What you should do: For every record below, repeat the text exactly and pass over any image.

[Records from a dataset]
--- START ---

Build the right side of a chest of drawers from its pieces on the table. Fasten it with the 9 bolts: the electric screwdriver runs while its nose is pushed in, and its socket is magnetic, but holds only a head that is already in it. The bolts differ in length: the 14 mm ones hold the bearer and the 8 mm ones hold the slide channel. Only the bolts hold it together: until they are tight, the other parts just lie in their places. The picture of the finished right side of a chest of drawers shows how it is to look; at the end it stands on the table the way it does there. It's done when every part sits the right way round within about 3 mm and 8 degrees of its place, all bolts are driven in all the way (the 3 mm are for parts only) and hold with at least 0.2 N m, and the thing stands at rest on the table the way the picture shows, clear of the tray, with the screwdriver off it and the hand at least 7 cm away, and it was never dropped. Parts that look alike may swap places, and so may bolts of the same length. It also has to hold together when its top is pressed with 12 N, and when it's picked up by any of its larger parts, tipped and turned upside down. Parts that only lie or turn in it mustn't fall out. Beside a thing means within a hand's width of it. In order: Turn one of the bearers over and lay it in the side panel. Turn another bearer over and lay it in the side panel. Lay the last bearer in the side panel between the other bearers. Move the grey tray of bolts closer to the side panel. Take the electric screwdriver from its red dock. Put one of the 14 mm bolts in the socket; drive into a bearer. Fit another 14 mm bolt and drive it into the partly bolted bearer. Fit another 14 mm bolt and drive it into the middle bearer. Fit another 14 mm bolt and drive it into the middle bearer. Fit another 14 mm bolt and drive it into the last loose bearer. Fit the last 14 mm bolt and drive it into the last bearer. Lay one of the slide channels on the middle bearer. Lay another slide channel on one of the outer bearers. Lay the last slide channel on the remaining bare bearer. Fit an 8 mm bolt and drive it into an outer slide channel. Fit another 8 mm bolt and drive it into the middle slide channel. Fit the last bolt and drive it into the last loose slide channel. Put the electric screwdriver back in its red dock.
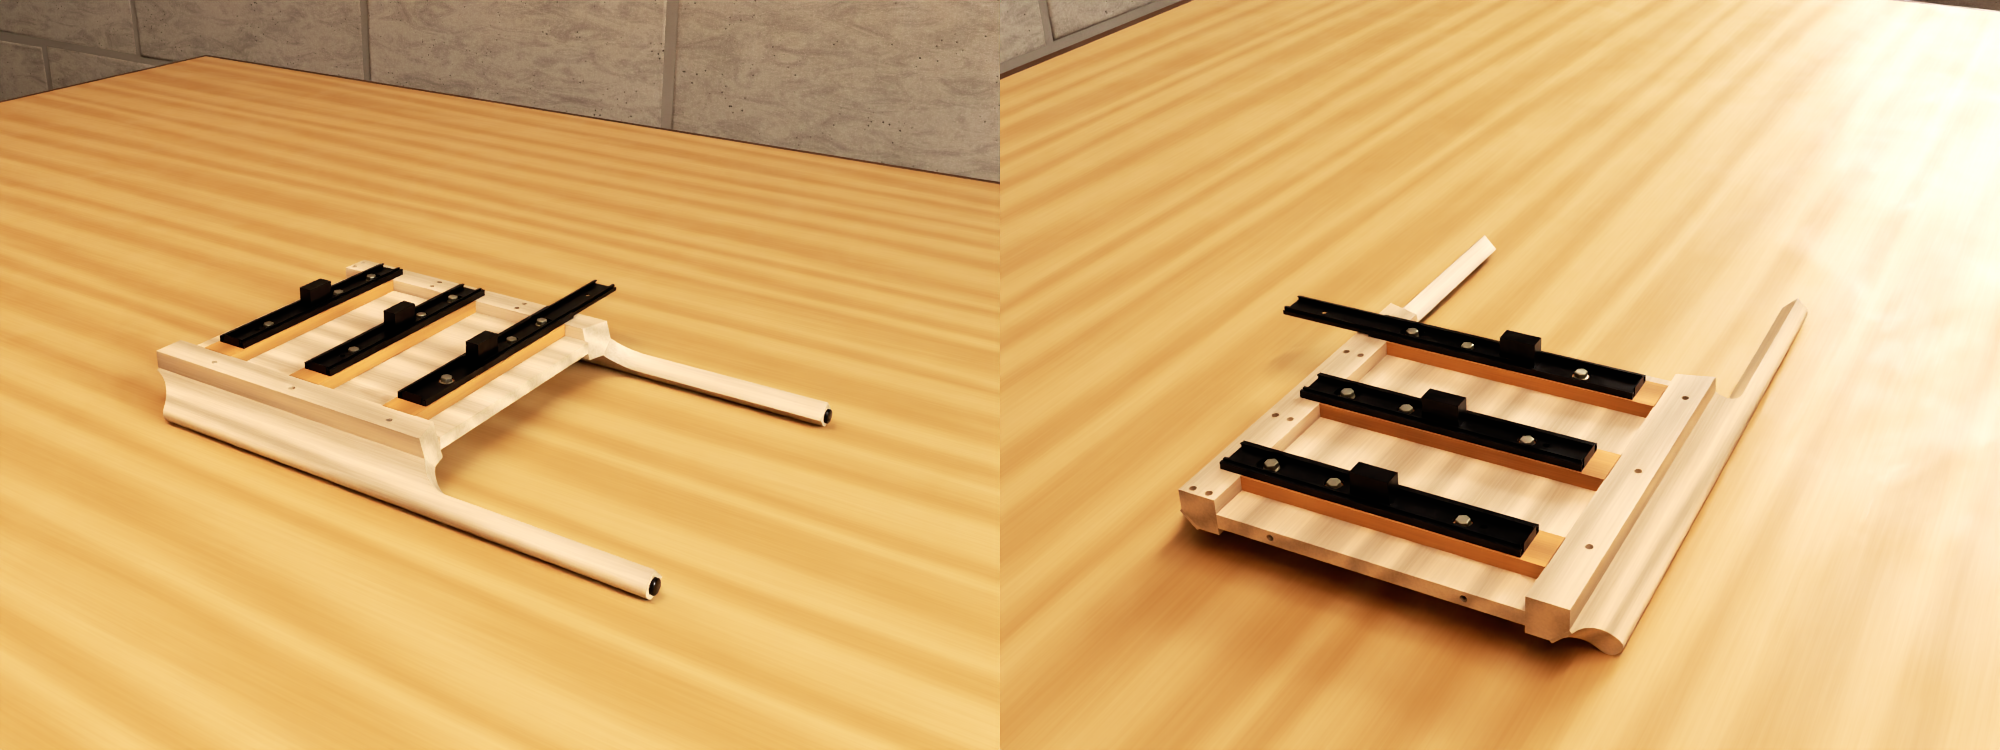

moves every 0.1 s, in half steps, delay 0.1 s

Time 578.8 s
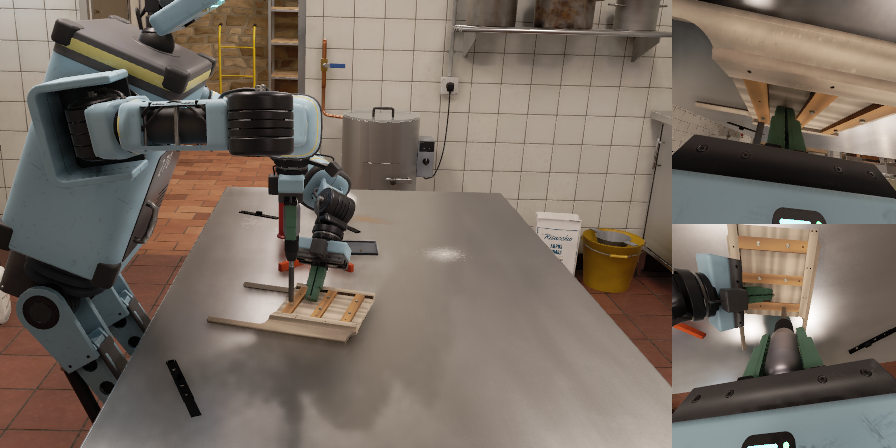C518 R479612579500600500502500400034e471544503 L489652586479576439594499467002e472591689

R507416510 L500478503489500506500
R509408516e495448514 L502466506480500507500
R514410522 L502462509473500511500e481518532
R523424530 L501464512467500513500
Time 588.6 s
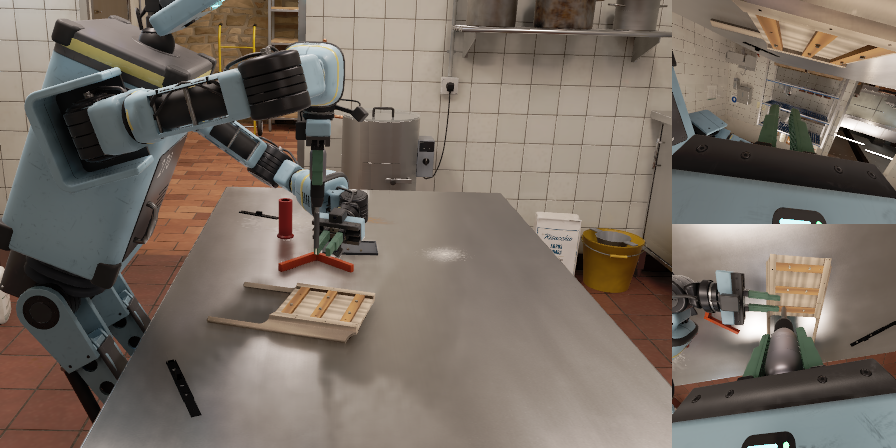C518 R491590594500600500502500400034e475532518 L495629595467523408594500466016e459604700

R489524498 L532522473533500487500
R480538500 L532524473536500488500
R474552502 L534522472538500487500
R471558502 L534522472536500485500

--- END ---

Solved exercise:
Build the right side of a chest of drawers from its pieces on the table. Fasten it with the 9 bolts: the electric screwdriver runs while its nose is pushed in, and its socket is magnetic, but holds only a head that is already in it. The bolts differ in length: the 14 mm ones hold the bearer and the 8 mm ones hold the slide channel. Only the bolts hold it together: until they are tight, the other parts just lie in their places. The picture of the finished right side of a chest of drawers shows how it is to look; at the end it stands on the table the way it does there. It's done when every part sits the right way round within about 3 mm and 8 degrees of its place, all bolts are driven in all the way (the 3 mm are for parts only) and hold with at least 0.2 N m, and the thing stands at rest on the table the way the picture shows, clear of the tray, with the screwdriver off it and the hand at least 7 cm away, and it was never dropped. Parts that look alike may swap places, and so may bolts of the same length. It also has to hold together when its top is pressed with 12 N, and when it's picked up by any of its larger parts, tipped and turned upside down. Parts that only lie or turn in it mustn't fall out. Beside a thing means within a hand's width of it. In order: Turn one of the bearers over and lay it in the side panel. Turn another bearer over and lay it in the side panel. Lay the last bearer in the side panel between the other bearers. Move the grey tray of bolts closer to the side panel. Take the electric screwdriver from its red dock. Put one of the 14 mm bolts in the socket; drive into a bearer. Fit another 14 mm bolt and drive it into the partly bolted bearer. Fit another 14 mm bolt and drive it into the middle bearer. Fit another 14 mm bolt and drive it into the middle bearer. Fit another 14 mm bolt and drive it into the last loose bearer. Fit the last 14 mm bolt and drive it into the last bearer. Lay one of the slide channels on the middle bearer. Lay another slide channel on one of the outer bearers. Lay the last slide channel on the remaining bare bearer. Fit an 8 mm bolt and drive it into an outer slide channel. Fit another 8 mm bolt and drive it into the middle slide channel. Fit the last bolt and drive it into the last loose slide channel. Put the electric screwdriver back in its red dock.

moves every 0.1 s, in half steps, delay 0.1 s

Time 578.8 s
C518 R479612579500600500502500400034e471544503 L489652586479576439594499467002e472591689

R507416510 L500478503489500506500
R509408516e495448514 L502466506480500507500
R514410522 L502462509473500511500e481518532
R523424530 L501464512467500513500
Time 588.6 s
C518 R491590594500600500502500400034e475532518 L495629595467523408594500466016e459604700

R489524498 L532522473533500487500
R480538500 L532524473536500488500
R474552502 L534522472538500487500
R471558502 L534522472536500485500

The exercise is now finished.